Shalea Isaace v. Director, Division of Workforce Services
This text of 2024 Ark. App. 472 (Shalea Isaace v. Director, Division of Workforce Services) is published on Counsel Stack Legal Research, covering Court of Appeals of Arkansas primary law. Counsel Stack provides free access to over 12 million legal documents including statutes, case law, regulations, and constitutions.
Opinion
Cite as 2024 Ark. App. 472 ARKANSAS COURT OF APPEALS DIVISION II No. E-23-348
Opinion Delivered October 2, 2024
SHALEA ISAAC APPELLANT APPEAL FROM THE ARKANSAS BOARD OF REVIEW V. [NO. 2023-BR-00876] DIRECTOR, DIVISION OF WORKFORCE SERVICES APPELLEE REVERSED AND REMANDED
MIKE MURPHY, Judge
In this unbriefed employment-security case, Shalea Isaac appeals the Board of
Review’s determination that she is ineligible for unemployment insurance benefits under
Arkansas Code Annotated section 11-10-507(3)(A) (Supp. 2023) from April 2, 2023, through
June 7, 2023. We reverse and remand.
The Employment Security Department denied benefits pursuant to Arkansas Code
Annotated section 11-10-507(3)(A), which requires that a person be unemployed, physically
and mentally able to perform suitable work, available for such work, and doing things that a
reasonably prudent individual would be expected to do to secure work before being entitled
to employment security benefits.
At the telephone conference before the Arkansas Appeal Tribunal, the only questions
the hearing officer asked was when Isaac started, completed, and plans to return to school. Isaac, when asked if there was anything else she thought the officer should know, explained
that she had been filing weekly claims but got “messed up” in the unemployment system
when she recorded that she had started school. She explained that just because she was in
school did not mean she could not work a forty-hour week. She testified that she was
available from 2:30 p.m. to midnight, Monday through Thursday, and anytime on Friday,
Saturday, or Sunday. The Board found she was in a part-time school program but that Isaac
“is restricted in the hours she could work to the extent it would be difficult to find a job with
those available hours.”
We affirm the decision of the Board of Review if it is supported by substantial
evidence. Billings v. Dir., 84 Ark. App. 79, 133 S.W.3d 399 (2003). Substantial evidence is
such relevant evidence as reasonable minds might accept as adequate to support a
conclusion. Id. We view the evidence and all reasonable inferences therefrom in the light of
the Board’s findings. Id. Like a jury, an administrative body is free to accept or reject the
testimony of witnesses. Gunter v. Dir., 82 Ark. App. 346, 107 S.W.3d 902 (2003). Even if the
evidence could support a different decision, our review is limited to whether the Board could
have reasonably reached its decision on the basis of the evidence presented.
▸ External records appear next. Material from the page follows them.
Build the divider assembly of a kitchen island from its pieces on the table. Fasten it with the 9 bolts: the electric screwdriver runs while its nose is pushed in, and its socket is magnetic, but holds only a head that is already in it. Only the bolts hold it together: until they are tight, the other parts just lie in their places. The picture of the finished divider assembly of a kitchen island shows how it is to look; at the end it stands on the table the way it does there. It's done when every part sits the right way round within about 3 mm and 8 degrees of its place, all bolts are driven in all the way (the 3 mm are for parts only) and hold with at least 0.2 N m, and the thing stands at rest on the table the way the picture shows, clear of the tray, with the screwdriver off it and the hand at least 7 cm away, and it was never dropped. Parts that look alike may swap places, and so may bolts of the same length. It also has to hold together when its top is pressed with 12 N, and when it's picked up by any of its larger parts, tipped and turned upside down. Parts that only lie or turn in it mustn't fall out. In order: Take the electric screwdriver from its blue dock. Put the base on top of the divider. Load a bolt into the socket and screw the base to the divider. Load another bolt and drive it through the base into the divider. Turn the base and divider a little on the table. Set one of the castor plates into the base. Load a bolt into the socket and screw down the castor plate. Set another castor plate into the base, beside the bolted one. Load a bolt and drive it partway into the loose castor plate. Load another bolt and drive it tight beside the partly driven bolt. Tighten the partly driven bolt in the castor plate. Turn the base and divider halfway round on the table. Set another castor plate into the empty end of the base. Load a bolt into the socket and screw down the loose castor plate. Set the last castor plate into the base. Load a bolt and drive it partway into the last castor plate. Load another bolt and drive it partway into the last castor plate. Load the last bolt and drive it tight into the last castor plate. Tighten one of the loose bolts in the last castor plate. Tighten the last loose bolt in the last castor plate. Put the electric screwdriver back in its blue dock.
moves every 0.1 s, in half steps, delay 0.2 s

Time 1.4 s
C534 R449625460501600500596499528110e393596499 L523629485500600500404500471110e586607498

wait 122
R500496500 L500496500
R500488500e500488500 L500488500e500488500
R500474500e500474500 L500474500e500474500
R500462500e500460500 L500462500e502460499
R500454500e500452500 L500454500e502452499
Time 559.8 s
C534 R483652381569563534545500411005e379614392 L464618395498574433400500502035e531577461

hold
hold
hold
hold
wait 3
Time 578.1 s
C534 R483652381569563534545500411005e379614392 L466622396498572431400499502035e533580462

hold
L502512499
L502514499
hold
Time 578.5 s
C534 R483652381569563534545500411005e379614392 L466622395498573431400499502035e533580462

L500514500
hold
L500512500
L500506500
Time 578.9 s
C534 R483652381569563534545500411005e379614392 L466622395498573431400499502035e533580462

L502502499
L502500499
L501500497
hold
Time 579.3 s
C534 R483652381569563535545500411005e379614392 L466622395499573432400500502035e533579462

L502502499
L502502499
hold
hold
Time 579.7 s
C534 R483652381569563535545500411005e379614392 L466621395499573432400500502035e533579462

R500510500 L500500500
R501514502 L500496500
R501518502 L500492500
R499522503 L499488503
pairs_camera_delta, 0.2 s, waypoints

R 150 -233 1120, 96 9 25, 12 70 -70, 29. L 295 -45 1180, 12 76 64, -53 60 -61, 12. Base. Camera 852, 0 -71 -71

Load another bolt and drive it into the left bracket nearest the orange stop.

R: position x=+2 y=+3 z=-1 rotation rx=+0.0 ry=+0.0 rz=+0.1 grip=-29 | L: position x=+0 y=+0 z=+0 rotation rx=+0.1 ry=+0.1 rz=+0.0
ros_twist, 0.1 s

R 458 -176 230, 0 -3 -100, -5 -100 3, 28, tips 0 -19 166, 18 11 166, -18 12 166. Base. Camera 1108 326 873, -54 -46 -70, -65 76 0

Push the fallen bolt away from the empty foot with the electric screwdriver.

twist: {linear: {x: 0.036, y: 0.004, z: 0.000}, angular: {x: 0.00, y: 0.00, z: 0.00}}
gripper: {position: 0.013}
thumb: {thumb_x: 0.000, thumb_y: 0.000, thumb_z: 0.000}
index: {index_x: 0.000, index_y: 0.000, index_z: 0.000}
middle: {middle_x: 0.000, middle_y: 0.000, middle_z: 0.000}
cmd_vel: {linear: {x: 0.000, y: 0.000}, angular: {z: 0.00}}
Billings, supra.
Our case law supports the general principle that a reduction in the amount of work
available to a claimant is insufficient reason to find that the claimant is unavailable to work.
Buchanan v. Dir., 91 Ark. App. 35, 37, 207 S.W.3d 567, 569 (2005). In Hefton v. Daniels, 270
Ark. 857, 606 S.W.2d 379 (Ark. App. 1980), we reversed the Board of Review and held that
a claimant—who was not highly skilled, lived in an area where work available for her was
2 sparse, and had transportation but could not relocate unless the job paid at least four dollars
an hour—was not unavailable to work. In Buchanan, 91 Ark. App. at 37, 207 S.W.3d at 568–
69, we held that the lack of a driver’s license does not, standing alone, constitute
unavailability.
More recently and most similar to the facts here, in Morgan v. Dir., 2024 Ark. App.
89, 684 S.W.3d 309, the claimant was available to work only during the hours that her
disabled grandson was at school. The Board found that she was unavailable to perform
suitable work, but we reversed and remanded, explaining that as long employment exists that
can reasonably fit within the scope of a claimant’s limitation, then the claimant is available
to work.
Here, Isaac has even more flexibility in her schedule than the claimant in Morgan. She
testified that her time in school did not interfere with her ability to work forty hours a week.
Given our precedent, the Board’s conclusion that Isaac is unavailable is unsupported by
substantial evidence.
Reversed and remanded.
VIRDEN and GLADWIN, JJ., agree.
Shalea Isaac, pro se appellant.
Cynthia L. Uhrynowycz, Associate General Counsel, for appellee.